The application process often involves affirming these statements and commitments, and some ministries might even require verification from a church leader. Acceptance into an HCSM is based on these shared values and, in some cases, an assessment of the applicant’s health status, as some ministries prefer members to be in generally good health upon joining. However, some ministries do not reject new members based on existing health conditions.
Health Care Sharing Ministries establish clear guidelines regarding the types of medical expenses that are eligible for sharing among members. Generally, shared expenses include significant medical events like hospital stays, doctor visits, and certain surgical procedures. The scope of what is shareable varies considerably between ministries, and members are encouraged to review these guidelines thoroughly during the application process.
A concept similar to a deductible in traditional insurance is the “unshareable amount” or “annual household portion.” Members are typically responsible for covering medical costs up to this predetermined amount before their expenses become eligible for sharing by the community. This amount can range from a few hundred dollars to several thousand dollars annually, depending on the chosen program.
Common exclusions from sharing often include elective procedures, certain pre-existing conditions (especially without waiting periods), and expenses related to lifestyle choices deemed contrary to the ministry’s beliefs. Many HCSMs also limit or exclude coverage for mental health services, substance abuse treatment, and routine or preventive care like immunizations and annual check-ups. Prescription drug coverage may also be limited, with some ministries providing only discount cards rather than comprehensive coverage.

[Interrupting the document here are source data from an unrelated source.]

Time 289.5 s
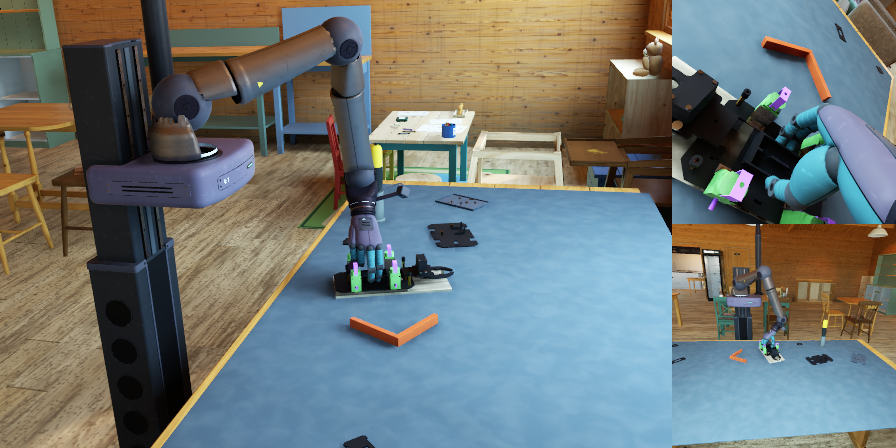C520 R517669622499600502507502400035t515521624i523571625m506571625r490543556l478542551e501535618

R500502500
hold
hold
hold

Health Care Sharing Ministries operate within a distinct legal and regulatory framework compared to traditional health insurance. They are generally not regulated as insurance companies and are not subject to the same state and federal oversight or consumer protection laws that govern health insurers. This means they do not guarantee payment for medical claims, nor do they offer the same consumer protections regarding coverage, renewability, or complaint resolution.
Under federal law, specifically the Affordable Care Act (ACA), members of qualifying HCSMs were historically exempt from the individual mandate penalty for not having minimum essential coverage. To qualify for this exemption, an HCSM had to meet specific criteria, including being a 501(c)(3) organization, having members who share common ethical or religious beliefs, and having been in continuous operation since December 31, 1999. While the federal individual mandate penalty was reduced to $0 in 2019, the ACA’s recognition of HCSMs remains relevant to their legal status.
At the state level, the regulatory landscape varies. Many states have enacted “safe harbor” statutes that explicitly exempt HCSMs from state insurance codes, acknowledging that they are not engaged in the business of insurance. Some states, like Colorado, have begun requiring HCSMs to submit certain information to their state’s Division of Insurance, although this does not change their non-insurance status.